Dire que l'idée de devoir décortiquer ce que je prenais a priori pour un énième surgeon de guitar hero m'enthousiasmait tiendrait de l'exagération superfétatoire tant je suis allergique à l'onanisme de certains virtuoses de la six cordes qui confondent prouesses sportives et plaisir. Oui mais, en fait de guitar hero, nous avons affaire à une guitar heroine, Cailyn étant le prénom de la talentueuse Cailyn Lloyd qui joue aussi bien des claviers que de la guitare, ce qui n'est pas peu dire. Est-ce dû à une sensibilité toute féminine ? Toujours est-il que les nombreux solos qui émaillent "Voyager" ne se contentent pas d'être purement démonstratifs et ne sacrifient jamais la musicalité sur l'autel de la virtuosité.
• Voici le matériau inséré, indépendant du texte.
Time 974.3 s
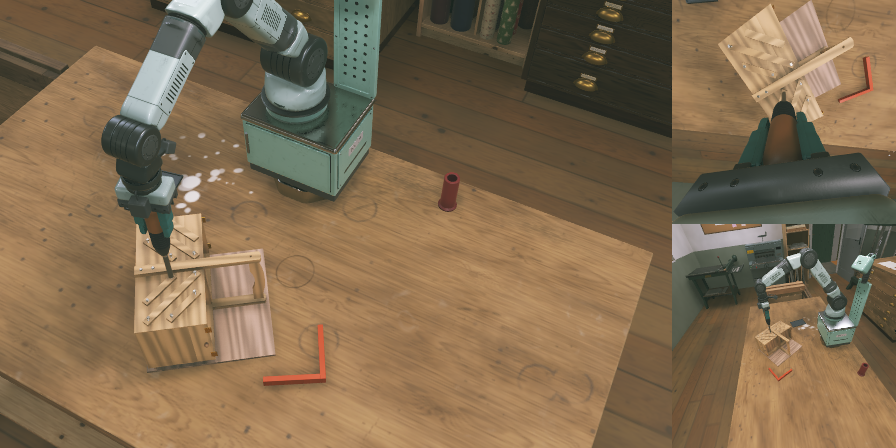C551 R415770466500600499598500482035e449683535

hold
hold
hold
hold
Entièrement instrumental, si l'on excepte la présence sporadique de voix célestes qu'on ne sait humaines ou de synthèse, l'album nous fait voyager musicalement à la suite des deux sondes américaines Voyager, chaque titre portant le nom d'une planète ou d'une lune, hormis le titre d'introduction baptisé 'Voyager' et les deux derniers, 'Pale Blue Dot' symbolisant la Terre et 'Heliopause' la limite où cesse l'influence du vent solaire (les astronomes me pardonneront ce raccourci simpliste).
Le thème s'y prêtant, Cailyn mélange à ses compositions originales la reprise de quatre des sept mouvements des "Planètes" de Holst ('Jupiter', 'Saturn', 'Uranus', 'Neptune'), une œuvre qui avait déjà inspiré Robert Fripp en son temps, se réappropriant "Mars" dans "The Devil's Triangle". L'interprétation est audacieuse : outre la substitution de claviers et guitares électriques à l'orchestre, de chœurs synthétiques aux chœurs humains, de la batterie aux timbales (Neil Holloman est d'ailleurs d'une présence remarquable sur tout l'album), les tempos sont accélérés, certaines mesures sont élaguées et les nuances sont sensiblement plus tranchées. Tout en respectant les lignes mélodiques, Cailyn transforme l'œuvre originelle en un rock moderne, dynamique et raffiné qu'il est bien difficile de distinguer de ses propres compositions.
Celles-ci alternent avec autant de bonheur mouvements amples et staccatos nerveux, piano mélancolique, nappes brumeuses de synthés et envolées lyriques de guitare, chœurs aériens et roulements furieux de batterie, nous faisant passer d'atmosphères éthérées dans lesquelles nous flottons avec extase au ballottement désordonné de brutales éruptions volcaniques ou de soudaines tempêtes astrales. Autant les quatre planètes de Holst sonnent très rock, autant la musique de Cailyn semble parfois très classique (le magnifique 'Pale Blue Dot' et son mélange de violoncelle, de piano, de guitare échevelée et de batterie fracassante en est le plus bel exemple).
"Voyager" prouve qu'il n'est pas besoin de titres longs pour faire du bon progressif. Loin des stéréotypes du guitariste nombriliste s'extasiant lui-même de sa propre célérité à faire courir ses doigts sur son manche, Cailyn réconciliera tous ceux qui appréhendent qu'une trop grande virtuosité cache mal un vide émotionnel abyssal.